When in July 2022 World Athletics president Sebastian Coe first announced the introduction of the new repechage round for selected running events at the Paris Olympics, he hardly concealed one part of the motivation: more Olympic broadcasting hours (and more money for World Athletics).
“After consulting with our athletes and broadcasters,” Coe said, “we believe this is an innovation which will make progression in these events more straightforward for athletes, and will build anticipation for fans and broadcasters The repechage rounds will give more exposure to our sport during the peak Olympic period.”
None of the Irish athletes I spoke to before Paris had been consulted on the repechage or indeed knew much about how it might work, for better or for worse.
It was agreed the repechage round would apply to all individual track events from 200m to 1,500m in distance, including the hurdles events; the 100m already has a preliminary round. All Olympic rowing events already had a repechage, although the demands on the track are a lot different than in a boat.
So how has it worked?
All athletes who didn’t qualify by place in the round one heats got a second chance to qualify for the semi-finals by participating in repechage. This replaced the former system of athletes advancing through fastest times (the small ‘q’) in addition to the top placings in the first round heats (the big ‘Q’).
It meant each of those events now have four rounds – heats, repechage round, semi-finals and the final, with schedules varying according to the specific nature of the event. Depending on the race, anywhere from two to six athletes from each repechage round also advance into the semi-final.
Are there any benefits?
The new format means that every athlete competing in the events with a repechage round will have at least two races at the Olympics. Before, if anything went wrong in the heats, it was Games over.
Over the opening week of athletics seven Irish athletes missed out on qualifying in their heats and so went into the repechage; Cathal Doyle, Andew Coscoran and Luke McCann in the men’s 1,500m, Sharlene Mawdsley and Sophie Becker in the women’s 400m, and Sophie O’Sullivan and Sarah Healy in the women’s 1,500m
Of those seven only Doyle came through his repechage, winning his second “chance” in the 1,500m, before exiting in the semi-final 24 hours late – his third race in three days.
Under the old format Mawdsley would have gone straight in the 400m semi-final, as would O’Sullivan and Healy, who both missed out by one place when trying to qualify automatically in their heats; they also both lost out in the repechage, finishing fourth, when the top three progressed.
What do the athletes think about it now?
Doyle was certainly agreeable to getting the second chance, admitting he got his tactics wrong first time, and ran a far better race in the repechage, a personal best. The problem was the automatic semi-finalists had one less race in their legs, and in the men’s 1,500m no athlete who came through the repechage made the final.

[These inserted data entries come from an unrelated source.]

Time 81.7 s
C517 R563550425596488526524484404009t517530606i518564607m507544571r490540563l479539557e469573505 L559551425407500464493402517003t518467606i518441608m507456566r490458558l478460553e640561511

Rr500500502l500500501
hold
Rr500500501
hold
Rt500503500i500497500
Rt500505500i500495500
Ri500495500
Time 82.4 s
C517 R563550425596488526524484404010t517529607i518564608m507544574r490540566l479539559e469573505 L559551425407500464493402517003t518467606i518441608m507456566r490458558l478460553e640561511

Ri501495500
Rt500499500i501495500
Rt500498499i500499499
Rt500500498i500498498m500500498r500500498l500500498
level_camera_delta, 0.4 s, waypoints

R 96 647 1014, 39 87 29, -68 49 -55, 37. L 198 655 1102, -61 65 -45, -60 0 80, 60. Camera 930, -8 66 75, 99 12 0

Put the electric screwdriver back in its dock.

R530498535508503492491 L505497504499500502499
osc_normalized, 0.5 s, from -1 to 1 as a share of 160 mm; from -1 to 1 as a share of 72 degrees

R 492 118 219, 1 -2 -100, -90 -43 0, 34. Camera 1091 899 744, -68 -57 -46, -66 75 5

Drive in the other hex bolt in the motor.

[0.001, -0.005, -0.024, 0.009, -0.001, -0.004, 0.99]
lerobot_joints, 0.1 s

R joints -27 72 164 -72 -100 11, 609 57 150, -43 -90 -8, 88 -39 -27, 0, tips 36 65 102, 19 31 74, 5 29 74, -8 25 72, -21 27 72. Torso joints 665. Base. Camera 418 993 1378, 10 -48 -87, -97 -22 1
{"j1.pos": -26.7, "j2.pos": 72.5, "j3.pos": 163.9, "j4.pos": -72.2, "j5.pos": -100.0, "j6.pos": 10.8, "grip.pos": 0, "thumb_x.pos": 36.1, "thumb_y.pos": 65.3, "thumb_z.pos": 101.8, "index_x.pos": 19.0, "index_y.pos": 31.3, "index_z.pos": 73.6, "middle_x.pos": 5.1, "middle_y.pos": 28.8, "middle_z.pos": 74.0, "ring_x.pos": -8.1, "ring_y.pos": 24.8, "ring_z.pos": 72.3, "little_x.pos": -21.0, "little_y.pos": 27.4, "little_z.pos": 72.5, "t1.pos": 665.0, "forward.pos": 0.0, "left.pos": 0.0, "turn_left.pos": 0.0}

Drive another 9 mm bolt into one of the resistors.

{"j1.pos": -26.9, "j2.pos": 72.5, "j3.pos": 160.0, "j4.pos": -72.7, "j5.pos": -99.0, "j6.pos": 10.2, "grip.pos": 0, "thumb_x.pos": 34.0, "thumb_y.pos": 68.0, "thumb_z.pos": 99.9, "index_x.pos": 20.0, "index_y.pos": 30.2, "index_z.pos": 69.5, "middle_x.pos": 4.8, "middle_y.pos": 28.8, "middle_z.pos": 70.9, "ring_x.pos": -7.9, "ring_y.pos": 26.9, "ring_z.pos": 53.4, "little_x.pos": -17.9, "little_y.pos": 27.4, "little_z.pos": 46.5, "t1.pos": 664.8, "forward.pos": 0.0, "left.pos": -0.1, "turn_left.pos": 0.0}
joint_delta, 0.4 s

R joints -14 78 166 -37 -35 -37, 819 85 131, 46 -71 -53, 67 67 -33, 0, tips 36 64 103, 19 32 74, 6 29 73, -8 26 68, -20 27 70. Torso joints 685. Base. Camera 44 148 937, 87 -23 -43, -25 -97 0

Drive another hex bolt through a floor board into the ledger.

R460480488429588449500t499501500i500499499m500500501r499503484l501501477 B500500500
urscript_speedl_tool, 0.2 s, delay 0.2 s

Mawdsley wasn’t so sure, glad of the second race too but under the old format she would have been an Olympic semi-finalist, not a repechage-ist (if that’s even a word).
World Athletics has yet to decide if the repechage will remain for the LA Olympics in 2028, but it won’t feature at next year’s World Championships in Tokyo. It seems most athletes (and reporters) in Paris will be glad to see the back of it.